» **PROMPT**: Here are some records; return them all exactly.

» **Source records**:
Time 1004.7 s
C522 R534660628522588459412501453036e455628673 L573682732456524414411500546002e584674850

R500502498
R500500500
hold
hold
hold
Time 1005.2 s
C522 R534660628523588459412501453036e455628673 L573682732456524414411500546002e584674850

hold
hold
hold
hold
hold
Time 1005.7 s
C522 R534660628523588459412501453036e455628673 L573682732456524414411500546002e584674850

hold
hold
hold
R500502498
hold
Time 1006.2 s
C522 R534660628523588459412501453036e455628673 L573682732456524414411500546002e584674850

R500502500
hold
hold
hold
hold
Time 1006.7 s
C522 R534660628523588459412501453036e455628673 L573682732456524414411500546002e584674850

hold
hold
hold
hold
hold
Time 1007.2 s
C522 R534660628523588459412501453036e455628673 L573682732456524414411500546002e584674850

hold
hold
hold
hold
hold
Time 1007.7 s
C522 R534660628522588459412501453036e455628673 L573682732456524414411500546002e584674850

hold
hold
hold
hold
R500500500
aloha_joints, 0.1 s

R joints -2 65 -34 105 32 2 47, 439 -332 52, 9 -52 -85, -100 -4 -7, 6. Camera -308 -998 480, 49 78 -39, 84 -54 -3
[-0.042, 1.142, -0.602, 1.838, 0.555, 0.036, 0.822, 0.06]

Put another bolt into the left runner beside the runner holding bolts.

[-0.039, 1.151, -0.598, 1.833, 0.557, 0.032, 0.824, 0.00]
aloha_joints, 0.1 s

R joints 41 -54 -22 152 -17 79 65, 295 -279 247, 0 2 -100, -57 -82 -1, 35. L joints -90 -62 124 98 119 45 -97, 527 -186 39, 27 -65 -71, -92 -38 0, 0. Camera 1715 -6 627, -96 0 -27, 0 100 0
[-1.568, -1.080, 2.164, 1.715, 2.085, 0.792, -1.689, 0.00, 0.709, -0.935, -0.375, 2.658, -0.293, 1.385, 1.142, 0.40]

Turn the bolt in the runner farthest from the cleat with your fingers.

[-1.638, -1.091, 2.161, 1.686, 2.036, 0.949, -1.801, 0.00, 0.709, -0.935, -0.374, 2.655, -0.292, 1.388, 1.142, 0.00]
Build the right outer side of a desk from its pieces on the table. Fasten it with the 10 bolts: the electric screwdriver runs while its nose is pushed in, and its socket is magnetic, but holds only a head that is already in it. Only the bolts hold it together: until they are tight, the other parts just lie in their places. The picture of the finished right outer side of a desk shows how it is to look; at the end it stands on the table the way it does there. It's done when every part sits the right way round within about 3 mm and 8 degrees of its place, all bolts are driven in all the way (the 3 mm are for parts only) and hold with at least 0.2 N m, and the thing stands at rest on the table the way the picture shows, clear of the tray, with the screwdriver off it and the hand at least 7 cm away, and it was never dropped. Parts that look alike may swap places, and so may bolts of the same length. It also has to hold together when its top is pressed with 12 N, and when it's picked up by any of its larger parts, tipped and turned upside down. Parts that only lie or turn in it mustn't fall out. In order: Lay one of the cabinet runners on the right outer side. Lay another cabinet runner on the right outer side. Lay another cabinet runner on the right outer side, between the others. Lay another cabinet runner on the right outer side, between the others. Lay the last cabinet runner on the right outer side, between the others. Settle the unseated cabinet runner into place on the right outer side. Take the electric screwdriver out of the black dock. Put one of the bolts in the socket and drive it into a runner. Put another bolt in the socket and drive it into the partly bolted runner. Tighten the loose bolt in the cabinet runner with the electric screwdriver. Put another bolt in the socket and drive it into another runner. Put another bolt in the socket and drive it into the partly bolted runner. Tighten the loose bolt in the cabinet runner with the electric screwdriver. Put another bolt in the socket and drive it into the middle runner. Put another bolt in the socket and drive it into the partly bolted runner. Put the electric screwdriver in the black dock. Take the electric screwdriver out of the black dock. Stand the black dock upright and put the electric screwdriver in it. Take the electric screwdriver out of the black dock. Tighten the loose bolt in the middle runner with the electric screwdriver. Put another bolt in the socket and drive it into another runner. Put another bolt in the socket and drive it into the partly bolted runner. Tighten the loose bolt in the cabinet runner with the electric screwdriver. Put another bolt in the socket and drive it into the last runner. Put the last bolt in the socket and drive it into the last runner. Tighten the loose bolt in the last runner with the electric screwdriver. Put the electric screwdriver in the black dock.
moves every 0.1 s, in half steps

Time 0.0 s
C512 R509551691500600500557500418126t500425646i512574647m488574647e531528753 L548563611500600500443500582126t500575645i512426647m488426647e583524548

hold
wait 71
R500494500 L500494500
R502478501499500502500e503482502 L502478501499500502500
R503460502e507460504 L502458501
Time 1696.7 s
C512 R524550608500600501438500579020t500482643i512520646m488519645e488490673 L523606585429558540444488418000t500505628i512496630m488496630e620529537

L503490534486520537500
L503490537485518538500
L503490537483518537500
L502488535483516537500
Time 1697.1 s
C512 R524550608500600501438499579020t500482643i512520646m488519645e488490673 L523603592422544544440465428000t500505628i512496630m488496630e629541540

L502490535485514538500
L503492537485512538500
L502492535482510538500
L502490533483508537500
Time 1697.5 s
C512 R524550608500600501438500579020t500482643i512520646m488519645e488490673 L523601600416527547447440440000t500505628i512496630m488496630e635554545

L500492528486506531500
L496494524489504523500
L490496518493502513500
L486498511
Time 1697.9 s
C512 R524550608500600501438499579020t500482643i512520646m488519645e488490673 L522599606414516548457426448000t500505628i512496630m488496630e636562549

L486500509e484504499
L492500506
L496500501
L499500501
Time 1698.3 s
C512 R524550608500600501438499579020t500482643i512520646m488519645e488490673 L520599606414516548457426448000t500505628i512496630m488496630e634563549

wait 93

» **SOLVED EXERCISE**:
Time 1004.7 s
C522 R534660628522588459412501453036e455628673 L573682732456524414411500546002e584674850

R500502498
R500500500
hold
hold
hold
Time 1005.2 s
C522 R534660628523588459412501453036e455628673 L573682732456524414411500546002e584674850

hold
hold
hold
hold
hold
Time 1005.7 s
C522 R534660628523588459412501453036e455628673 L573682732456524414411500546002e584674850

hold
hold
hold
R500502498
hold
Time 1006.2 s
C522 R534660628523588459412501453036e455628673 L573682732456524414411500546002e584674850

R500502500
hold
hold
hold
hold
Time 1006.7 s
C522 R534660628523588459412501453036e455628673 L573682732456524414411500546002e584674850

hold
hold
hold
hold
hold
Time 1007.2 s
C522 R534660628523588459412501453036e455628673 L573682732456524414411500546002e584674850

hold
hold
hold
hold
hold
Time 1007.7 s
C522 R534660628522588459412501453036e455628673 L573682732456524414411500546002e584674850

hold
hold
hold
hold
R500500500
aloha_joints, 0.1 s

R joints -2 65 -34 105 32 2 47, 439 -332 52, 9 -52 -85, -100 -4 -7, 6. Camera -308 -998 480, 49 78 -39, 84 -54 -3
[-0.042, 1.142, -0.602, 1.838, 0.555, 0.036, 0.822, 0.06]

Put another bolt into the left runner beside the runner holding bolts.

[-0.039, 1.151, -0.598, 1.833, 0.557, 0.032, 0.824, 0.00]
aloha_joints, 0.1 s

R joints 41 -54 -22 152 -17 79 65, 295 -279 247, 0 2 -100, -57 -82 -1, 35. L joints -90 -62 124 98 119 45 -97, 527 -186 39, 27 -65 -71, -92 -38 0, 0. Camera 1715 -6 627, -96 0 -27, 0 100 0
[-1.568, -1.080, 2.164, 1.715, 2.085, 0.792, -1.689, 0.00, 0.709, -0.935, -0.375, 2.658, -0.293, 1.385, 1.142, 0.40]

Turn the bolt in the runner farthest from the cleat with your fingers.

[-1.638, -1.091, 2.161, 1.686, 2.036, 0.949, -1.801, 0.00, 0.709, -0.935, -0.374, 2.655, -0.292, 1.388, 1.142, 0.00]
Build the right outer side of a desk from its pieces on the table. Fasten it with the 10 bolts: the electric screwdriver runs while its nose is pushed in, and its socket is magnetic, but holds only a head that is already in it. Only the bolts hold it together: until they are tight, the other parts just lie in their places. The picture of the finished right outer side of a desk shows how it is to look; at the end it stands on the table the way it does there. It's done when every part sits the right way round within about 3 mm and 8 degrees of its place, all bolts are driven in all the way (the 3 mm are for parts only) and hold with at least 0.2 N m, and the thing stands at rest on the table the way the picture shows, clear of the tray, with the screwdriver off it and the hand at least 7 cm away, and it was never dropped. Parts that look alike may swap places, and so may bolts of the same length. It also has to hold together when its top is pressed with 12 N, and when it's picked up by any of its larger parts, tipped and turned upside down. Parts that only lie or turn in it mustn't fall out. In order: Lay one of the cabinet runners on the right outer side. Lay another cabinet runner on the right outer side. Lay another cabinet runner on the right outer side, between the others. Lay another cabinet runner on the right outer side, between the others. Lay the last cabinet runner on the right outer side, between the others. Settle the unseated cabinet runner into place on the right outer side. Take the electric screwdriver out of the black dock. Put one of the bolts in the socket and drive it into a runner. Put another bolt in the socket and drive it into the partly bolted runner. Tighten the loose bolt in the cabinet runner with the electric screwdriver. Put another bolt in the socket and drive it into another runner. Put another bolt in the socket and drive it into the partly bolted runner. Tighten the loose bolt in the cabinet runner with the electric screwdriver. Put another bolt in the socket and drive it into the middle runner. Put another bolt in the socket and drive it into the partly bolted runner. Put the electric screwdriver in the black dock. Take the electric screwdriver out of the black dock. Stand the black dock upright and put the electric screwdriver in it. Take the electric screwdriver out of the black dock. Tighten the loose bolt in the middle runner with the electric screwdriver. Put another bolt in the socket and drive it into another runner. Put another bolt in the socket and drive it into the partly bolted runner. Tighten the loose bolt in the cabinet runner with the electric screwdriver. Put another bolt in the socket and drive it into the last runner. Put the last bolt in the socket and drive it into the last runner. Tighten the loose bolt in the last runner with the electric screwdriver. Put the electric screwdriver in the black dock.
moves every 0.1 s, in half steps

Time 0.0 s
C512 R509551691500600500557500418126t500425646i512574647m488574647e531528753 L548563611500600500443500582126t500575645i512426647m488426647e583524548

hold
wait 71
R500494500 L500494500
R502478501499500502500e503482502 L502478501499500502500
R503460502e507460504 L502458501
Time 1696.7 s
C512 R524550608500600501438500579020t500482643i512520646m488519645e488490673 L523606585429558540444488418000t500505628i512496630m488496630e620529537

L503490534486520537500
L503490537485518538500
L503490537483518537500
L502488535483516537500
Time 1697.1 s
C512 R524550608500600501438499579020t500482643i512520646m488519645e488490673 L523603592422544544440465428000t500505628i512496630m488496630e629541540

L502490535485514538500
L503492537485512538500
L502492535482510538500
L502490533483508537500
Time 1697.5 s
C512 R524550608500600501438500579020t500482643i512520646m488519645e488490673 L523601600416527547447440440000t500505628i512496630m488496630e635554545

L500492528486506531500
L496494524489504523500
L490496518493502513500
L486498511
Time 1697.9 s
C512 R524550608500600501438499579020t500482643i512520646m488519645e488490673 L522599606414516548457426448000t500505628i512496630m488496630e636562549

L486500509e484504499
L492500506
L496500501
L499500501
Time 1698.3 s
C512 R524550608500600501438499579020t500482643i512520646m488519645e488490673 L520599606414516548457426448000t500505628i512496630m488496630e634563549

wait 93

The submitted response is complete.